In the last section of the last chapter the Apostle had been gradually working away from the historical retrospect with which he had begun to the doctrinal polemic in which he is about to engage, and now he addresses the Galatians with impassioned directness and earnestness, upbraiding them with their shameful apostasy.

(1) Foolish.--The same word as that which is used in Luke 24:25, "O ye fools and slow of heart," and in Romans 1:14, "wise and foolish," 1Timothy 6:9, and Titus 3:3, but not the same as that which is used in Matthew 7:26; Matthew 23:17; Luke 11:40; Romans 1:22; 1Corinthians 1:20; 1Corinthians 4:10; 2Corinthians 11:19, &c. The combination, "fools and slow of heart," helps to bring out its meaning. "Slow of heart" refers to deadness of the moral affections; "fools" and "foolish" to the absence or undisciplined condition of the reasoning faculty. The Gauls of Galatia were a people intellectually shallow and frivolous. A little reason and reflection would have kept them from so gross an inconsistency.

Bewitched you.--The Greek word for this is probably connected in origin with the Latin word from which is derived our own "fascinate," and the idea prominent in both is that which is embodied in the popular superstition of the evil eye. This superstition lingers still, especially in some southern countries, such as Italy and Spain. In Italy it is well known under the names "jettatura," "occhio cattivo." In Spain its existence has been graphically illustrated by a picture of the late J. Phillip, R.A., now in the museum at Stirling.

The metaphor here is strikingly in harmony with that which follows. The cross of Christ has been "evidently set forth" (i.e., posted up in large and bold characters) before the Galatians, but some evil fascination (that of their Judaising teachers) has drawn away their eyes from looking upon it, and held them fixed upon another object (legal observances), as baneful as the cross was salutary.

That ye should not obey the truth.--These words are omitted by the best MSS. and by all recent editors. They were, without doubt, originally a gloss, put in to explain more fully the single word "bewitched." As an explanation they are sufficiently right, but they certainly did not form part of the text as it left the hands of St. Paul.

Evidently set forth.--This hardly brings out the full force of the metaphor, which is that of a picture or writing conspicuously and publicly exhibited.

Crucified.--This word is emphatic: "Jesus Christ, and Him crucified."

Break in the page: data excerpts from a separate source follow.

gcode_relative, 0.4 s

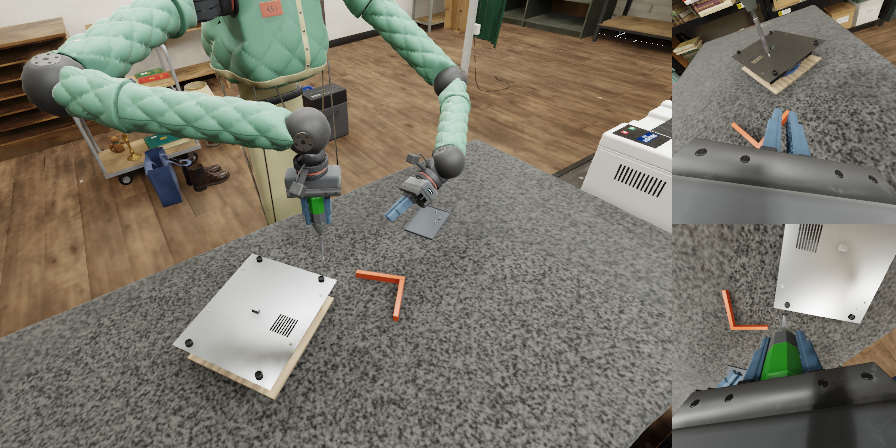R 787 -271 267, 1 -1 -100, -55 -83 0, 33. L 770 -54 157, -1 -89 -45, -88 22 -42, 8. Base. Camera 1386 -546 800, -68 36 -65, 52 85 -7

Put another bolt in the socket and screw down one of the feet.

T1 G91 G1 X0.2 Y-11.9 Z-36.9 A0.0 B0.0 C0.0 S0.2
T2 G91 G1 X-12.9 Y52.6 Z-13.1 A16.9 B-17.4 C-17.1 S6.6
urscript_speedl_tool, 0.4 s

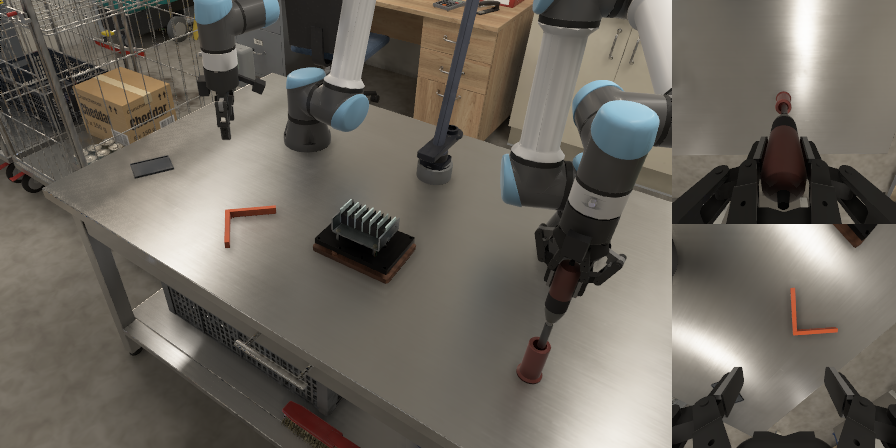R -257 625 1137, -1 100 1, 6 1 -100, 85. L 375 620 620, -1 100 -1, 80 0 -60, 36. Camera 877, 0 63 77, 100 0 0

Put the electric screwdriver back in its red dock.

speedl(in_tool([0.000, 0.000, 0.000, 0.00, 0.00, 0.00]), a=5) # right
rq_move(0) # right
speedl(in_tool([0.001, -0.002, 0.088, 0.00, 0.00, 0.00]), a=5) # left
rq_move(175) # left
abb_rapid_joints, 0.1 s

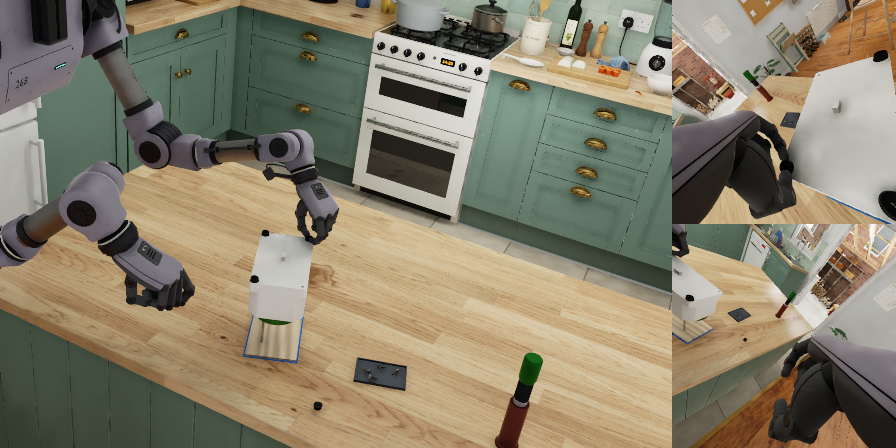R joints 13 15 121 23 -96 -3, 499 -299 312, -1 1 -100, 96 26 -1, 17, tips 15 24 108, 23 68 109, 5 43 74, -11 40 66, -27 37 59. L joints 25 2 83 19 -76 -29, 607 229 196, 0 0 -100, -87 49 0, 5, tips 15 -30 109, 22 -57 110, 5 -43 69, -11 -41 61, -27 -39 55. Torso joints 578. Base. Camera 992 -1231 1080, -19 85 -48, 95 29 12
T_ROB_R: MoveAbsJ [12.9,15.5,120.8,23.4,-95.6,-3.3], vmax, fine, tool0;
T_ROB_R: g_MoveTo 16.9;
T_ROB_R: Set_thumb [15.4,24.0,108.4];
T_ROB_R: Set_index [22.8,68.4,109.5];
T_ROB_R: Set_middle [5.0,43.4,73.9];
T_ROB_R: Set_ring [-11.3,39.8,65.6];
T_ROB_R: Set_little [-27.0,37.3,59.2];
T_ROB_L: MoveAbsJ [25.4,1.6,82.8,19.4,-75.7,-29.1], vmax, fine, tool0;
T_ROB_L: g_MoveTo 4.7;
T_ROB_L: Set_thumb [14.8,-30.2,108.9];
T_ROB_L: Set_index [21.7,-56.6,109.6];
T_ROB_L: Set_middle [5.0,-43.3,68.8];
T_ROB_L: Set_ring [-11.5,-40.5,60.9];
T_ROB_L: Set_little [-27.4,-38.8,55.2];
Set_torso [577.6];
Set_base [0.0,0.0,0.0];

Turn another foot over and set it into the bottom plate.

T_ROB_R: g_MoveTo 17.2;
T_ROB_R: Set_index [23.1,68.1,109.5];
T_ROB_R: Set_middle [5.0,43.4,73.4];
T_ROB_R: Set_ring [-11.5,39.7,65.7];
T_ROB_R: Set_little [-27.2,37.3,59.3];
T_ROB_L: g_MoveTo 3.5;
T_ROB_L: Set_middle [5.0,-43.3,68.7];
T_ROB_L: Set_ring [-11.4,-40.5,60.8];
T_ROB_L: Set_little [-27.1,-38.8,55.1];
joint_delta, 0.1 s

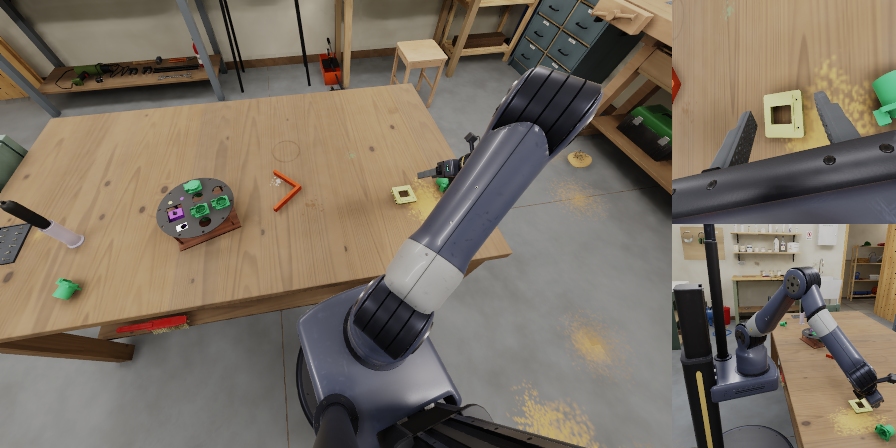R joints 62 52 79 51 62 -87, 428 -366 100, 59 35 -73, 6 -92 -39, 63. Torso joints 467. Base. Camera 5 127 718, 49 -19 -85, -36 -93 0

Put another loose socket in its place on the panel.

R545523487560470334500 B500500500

Among you.--If these words are to be retained in the text they must, of course, be taken, not with "crucified," but with "evidently set forth." They will then be a repetition, intended to enhance the force of the phrase "before whose eyes"--"before whose eyes and in whose very midst Jesus Christ was set forth crucified." But the probability is that the words ought to be omitted altogether, as they are wanting in the four most ancient MSS., as well as in a majority of the oldest versions.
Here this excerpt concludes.